An inhibitory tone should become unmasked by a facilitatory action of atropine on evoked histamine release. In the present in vitro experiments, atropine did not increase the amount of histamine released in response to A23187 or antihuman IgE ab. But in experiments with antihuman IgE ab atropine increased the release kinetic, showing a significantly higher histamine release upon the first 5-min incubation with antihuman IgE ab than in the absence of atropine (see Figure 4). This may be indicative for a facilitatory effect of atropine on cell releasability, i.e., the threshold level for exocytotic meditor release appears to be reduced in the presence of atropine. Muscarinic receptor antagonists are applied in the treatment of chronic bronchitis and asthma. Assuming an endogenous cholinergic tone under in vivo conditions, the treatment with atropine-like drugs would prevent acetylcholine from controlling mast cell function with the consequence of an enhanced mediator release. Importantly enough, it had been shown recently that local histamine release triggered by nasal antigen challenge was increased after atropine pretreatment but reduced by methacholine (27). Paradoxical reactions observed sometimes with inhaled atropine-like drugs and the ineffectiveness of these drugs in the treatment of allergic asthma may be related to a disinhibition of mast cell function in human conducting airways.
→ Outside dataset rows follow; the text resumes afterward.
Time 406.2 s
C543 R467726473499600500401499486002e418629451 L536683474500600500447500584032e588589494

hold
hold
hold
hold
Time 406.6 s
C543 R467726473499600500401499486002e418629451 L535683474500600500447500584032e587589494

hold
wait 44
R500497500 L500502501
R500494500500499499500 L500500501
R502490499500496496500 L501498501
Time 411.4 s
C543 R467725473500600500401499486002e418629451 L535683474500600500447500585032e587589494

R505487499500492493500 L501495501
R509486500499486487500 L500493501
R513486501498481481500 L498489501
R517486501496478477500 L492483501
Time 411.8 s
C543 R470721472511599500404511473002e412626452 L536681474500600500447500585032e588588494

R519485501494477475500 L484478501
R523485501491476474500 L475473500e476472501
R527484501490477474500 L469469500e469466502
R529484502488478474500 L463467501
The present experiments demonstrate the first example for an inhibitory link between muscarinic receptors and histamine release. As already outlined above, a facilitatory link between acetylcholine and histamine release has repeatedly been shown. For example, histamine release from rat isolated peritoneal mast cells is facilitated by acetylcholine (10). The facilitatory effect occurred in a similar concentration range (0.01 to 1 nmol/L) as the inhibitory effect observed in the present study. To explain the opposite effects one has to consider that peritoneal mast cells and mucosal airway mast cells represent two different cell populations exhibiting morphologic and biochemical heterogeneity (15). A facilitatory effect of acetylcholine was found with mast cells originating from the peritoneal cavity, lung parenchyma, and glandular tissue. In the present experiments, however, mast cells of the mucosal type have been investigated. Thus, acetylcholine regulates the releasability of both mast cell populations differently: acetylcholine inhibits the releasability of airway mucosal mast cells but facilitates the releasability of connective tissue mast cells.
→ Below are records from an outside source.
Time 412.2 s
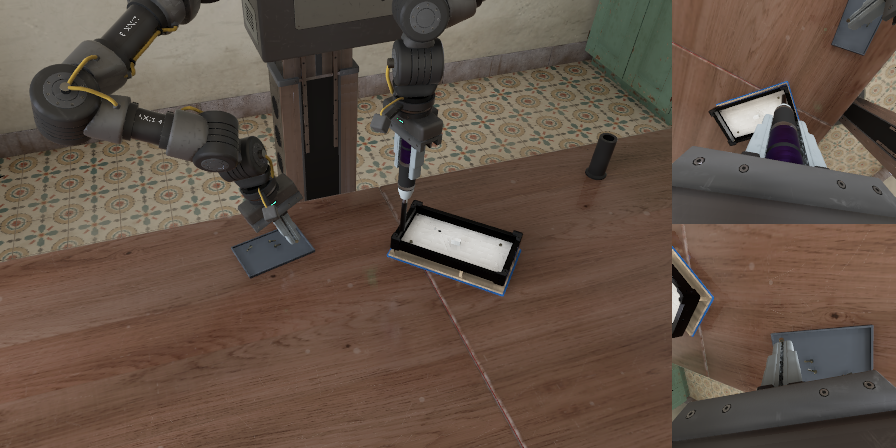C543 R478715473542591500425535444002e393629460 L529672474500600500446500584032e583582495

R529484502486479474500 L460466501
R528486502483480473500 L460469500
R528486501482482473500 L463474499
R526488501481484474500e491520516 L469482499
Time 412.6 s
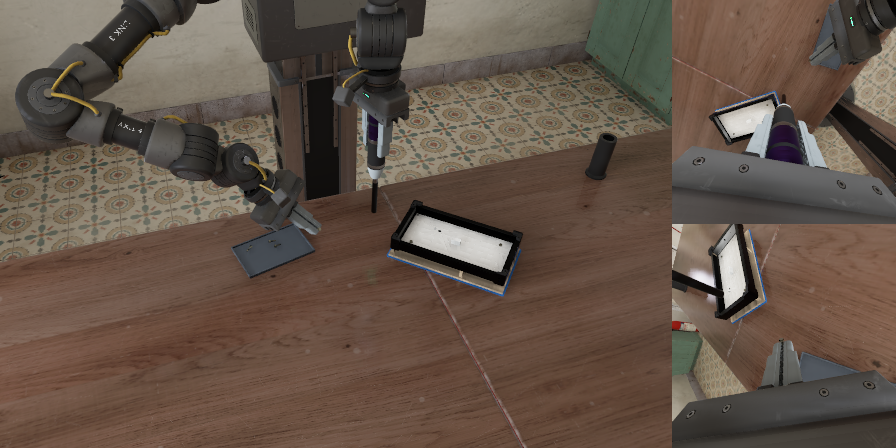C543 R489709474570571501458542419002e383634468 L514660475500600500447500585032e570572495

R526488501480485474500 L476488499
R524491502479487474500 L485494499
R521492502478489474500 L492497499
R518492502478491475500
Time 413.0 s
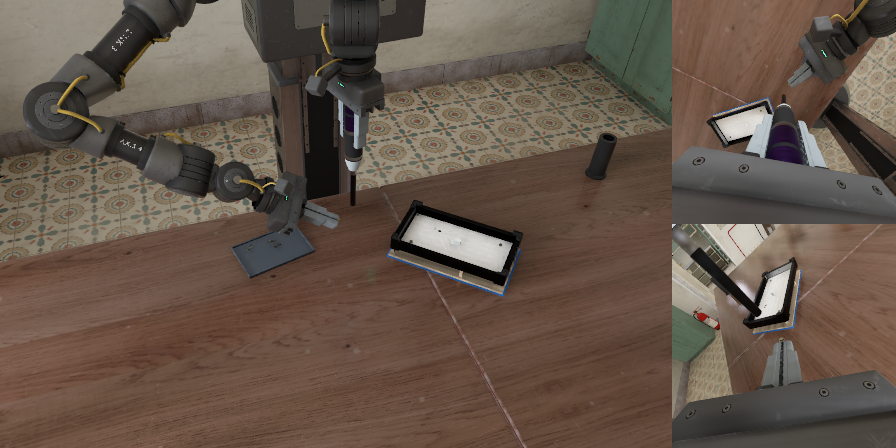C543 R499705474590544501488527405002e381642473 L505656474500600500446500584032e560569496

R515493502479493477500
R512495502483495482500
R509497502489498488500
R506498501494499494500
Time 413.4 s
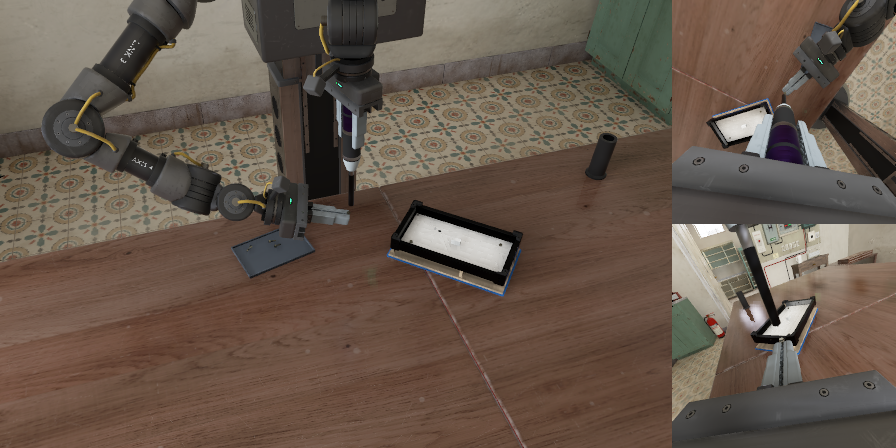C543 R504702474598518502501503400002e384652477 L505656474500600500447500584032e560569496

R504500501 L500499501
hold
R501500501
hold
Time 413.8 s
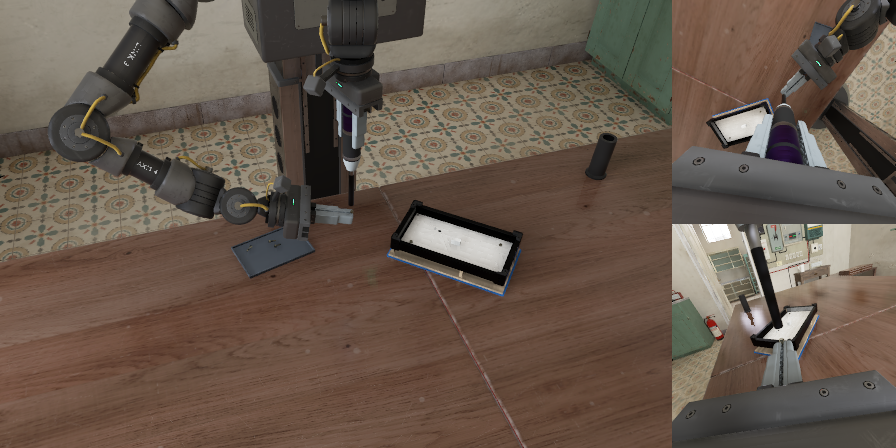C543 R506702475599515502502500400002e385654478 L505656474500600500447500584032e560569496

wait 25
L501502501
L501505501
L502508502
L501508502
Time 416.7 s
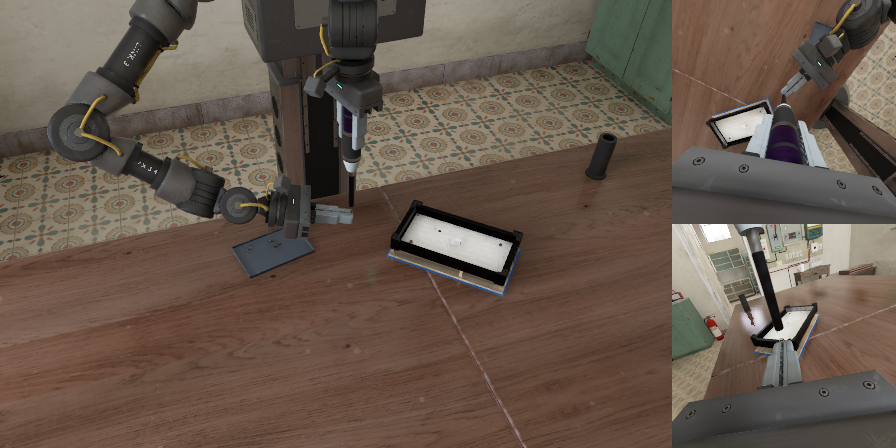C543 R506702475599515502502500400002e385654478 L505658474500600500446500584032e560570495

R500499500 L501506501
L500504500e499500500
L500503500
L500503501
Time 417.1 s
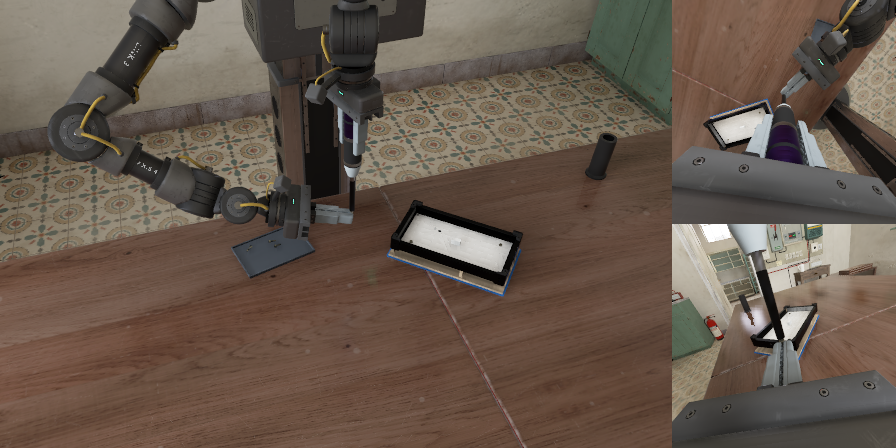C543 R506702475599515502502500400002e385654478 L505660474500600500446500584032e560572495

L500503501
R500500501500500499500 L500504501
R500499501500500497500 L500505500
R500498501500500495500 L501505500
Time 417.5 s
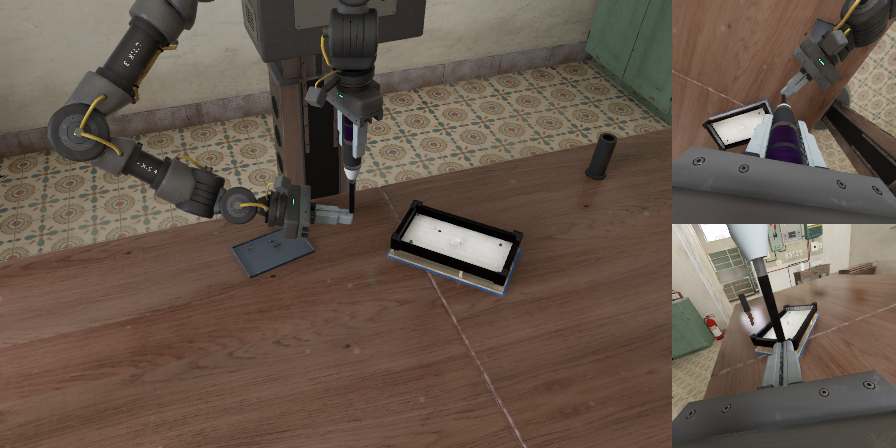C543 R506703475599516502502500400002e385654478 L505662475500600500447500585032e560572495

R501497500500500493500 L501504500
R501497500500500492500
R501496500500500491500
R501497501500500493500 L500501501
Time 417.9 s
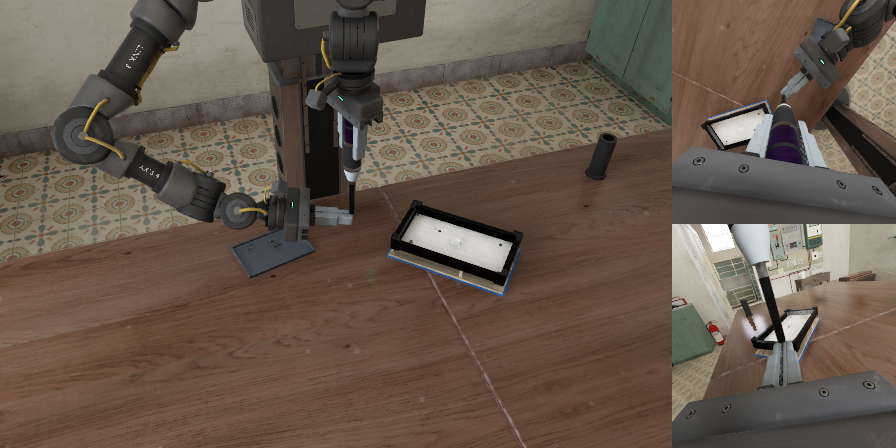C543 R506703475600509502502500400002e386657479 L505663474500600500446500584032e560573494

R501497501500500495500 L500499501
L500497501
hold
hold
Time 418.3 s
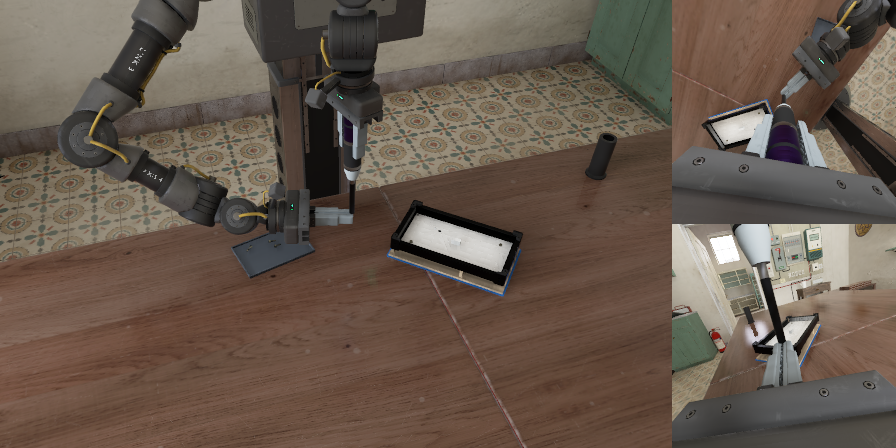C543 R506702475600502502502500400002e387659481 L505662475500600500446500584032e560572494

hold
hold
At this stage of research one can only speculate about the intracellular mechanisms by which muscarinic receptors mediate such a profound inhibition of the secretory histamine release. Phospholipase C activation, increased calcium and activation of GTP-proteins trigger exocytotic histamine release. Acetylcholine inhibited the calcium ionophore-induced histamine release. Thus, the inhibitory signal must operate downstream the calcium signal. Recent progress in illuminating the role of GTP-proteins has shown that at least one heterotrimeric G protein (Gi3) expressed in mast cell membrane and one small GTP-protein of the Rab family appear to be involved in membrane fusion and exocytosis (28). Probably, inhibitory muscarinic receptors may interfere with the GTP-binding proteins and therewith reduce releasability. The inhibitory effect was strongly restricted to the stimulated histamine release, whereas the spontaneous release was not affected. This pattern indicates that muscarinic receptors trigger a rather specific signal to inhibit stimulated exocytotic histamine release only.

In conclusion, the present experiments have shown that the release of histamine evoked from human isolated conducting bronchi is strongly inhibited by acetylcholine via stimulation of muscarinic receptors. Endogenous acetylcholine, originating possibly from epithelial cells, can stimulate these receptors to inhibit mucosal mast cell function. We propose that the cross-talk between epithelial cells and mucosal mast cells represents an important communication to limit mast cell activation and mediator release in human airways and to maintain mucosal homeostasis.